Я помолчал, сортируя в памяти информацию, а потом выдал дозированную версию:
— Есть обоснованное предположение, Сакаки-сан, что Хаттори хотел положить конец всем «надевшим черное». Вообще, как явлению. Понимаете, к чему я клоню?
— К тому, что отравленное Снадобье — его рук дело⁈ — почти искренне поразился старикан, который был на собрании, где обсуждалась в деталях эта операция.
— Именно, — кивнул я, — Кто, что и зачем — это уже маловажно, главное, что процесс пошёл. Теперь от Снадобья молодежь шарахается во всем мире. И будет шарахаться достаточно долго, чтобы «надевшие черное» сами создали брешь в своей популяции. Она же у нас, считайте, хрупкая, смертность есть на всех уровнях. Пройдет совсем немного времени, как появится дефицит бойцов, который начнет увеличиваться очень бодрыми темпами. Затем всё рухнет. Мы пытаемся запустить… «обратный пал», срочно реабилитировать нас в глазах общества. Это должно пресечь следующий акт отчаяния, на который пойдут бойцы где угодно в мире. Я говорю…
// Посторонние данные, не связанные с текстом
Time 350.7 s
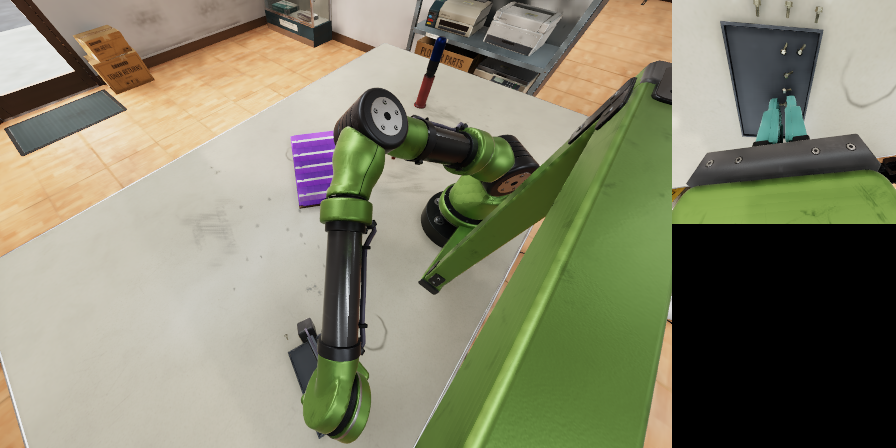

— Про насильственное кормление Снадобьем, — кивнул инспектор, благодарно улыбаясь Мане, принесшей ему чай, — Еще пара эпизодов где-нибудь на планете, и вас просто начнут истреблять.
— Именно. Не будет нас — не будет Комитета.
— Может, это и неплохо?
— Кто знает? — пожал я плечами, — Мне неинтересен такой вариант. В отличие от Хаттори.
— Значит… — помолчав, выдал Сакаки Эйчиро, — Пытаемся вернуть все как было? И как мы это сделаем?
— С помощью тех, кто популярен, любим и знаменит, но при этом обожает «надевших черное».
— Ты про себя, что ли?
— Нет, Сакаки-сан, я про наших любимых, дорогих и незаменимых айдолов. Чего вы так глаза выпучили? Не знали, с кем они трахаются? Ах, думали, что они вообще не спят с людьми? Ну, в какой-то степени это правда… Сакаки-сан, вы чего это побледнели? Вы что, чей-то фанат? Серьезно? Мана, вызывай врача. Вон кнопка.